Further, President Obama repeatedly said he would bring transparency to the White House. To slip a change in an efficiency rule for microwaves on stand-by mode that can have economy-wide effects and strengthen the regulatory onslaught is far from transparent. The change in SCC yields nearly an additional half a billion dollars in benefits—for a relatively small microwave standby efficiency rule. The alleged additional benefits from this change for bigger projects like the Keystone XL pipeline and power plant regulations would be unjustifiably enormous and would provide false justification to move forward with regulations that raise the price of energy and take decisions away from families.
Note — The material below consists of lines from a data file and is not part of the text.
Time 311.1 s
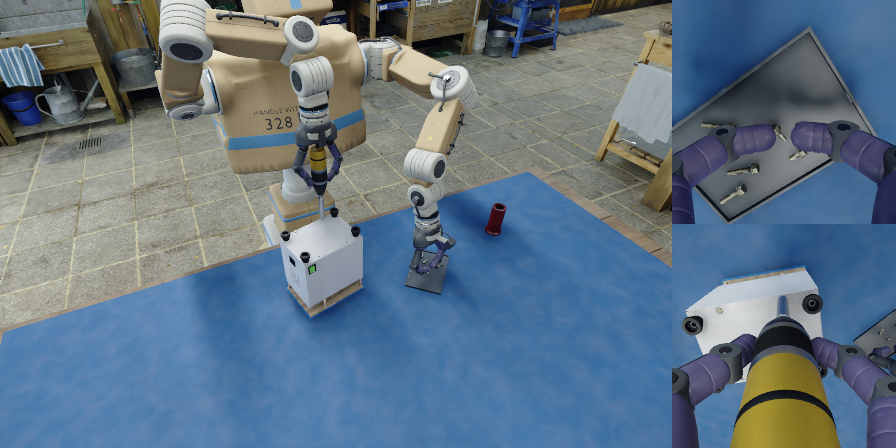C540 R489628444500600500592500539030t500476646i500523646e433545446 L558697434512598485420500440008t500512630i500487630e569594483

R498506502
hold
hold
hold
As stated in the interagency working group’s technical support document on SCC, Executive Order 13563 obligates the Administration to proceed with regulations “based on the best available science.” It is clear that the best available science is fatally flawed and the modeling used to justify SCC is almost pure speculation and arbitrarily defined. No agency should be permitted to use any SCC number in calculating cost-benefit analyses for new rules and regulations. Congress recognized this when the House of Representatives, in a bipartisan vote, passed an amendment to the Energy Consumers Relief Act (H.R. 1582) that would require congressional authorization for the EPA to use its SCC estimate. The Administration should refrain from using this SCC estimate when conducting cost-benefit-analyses.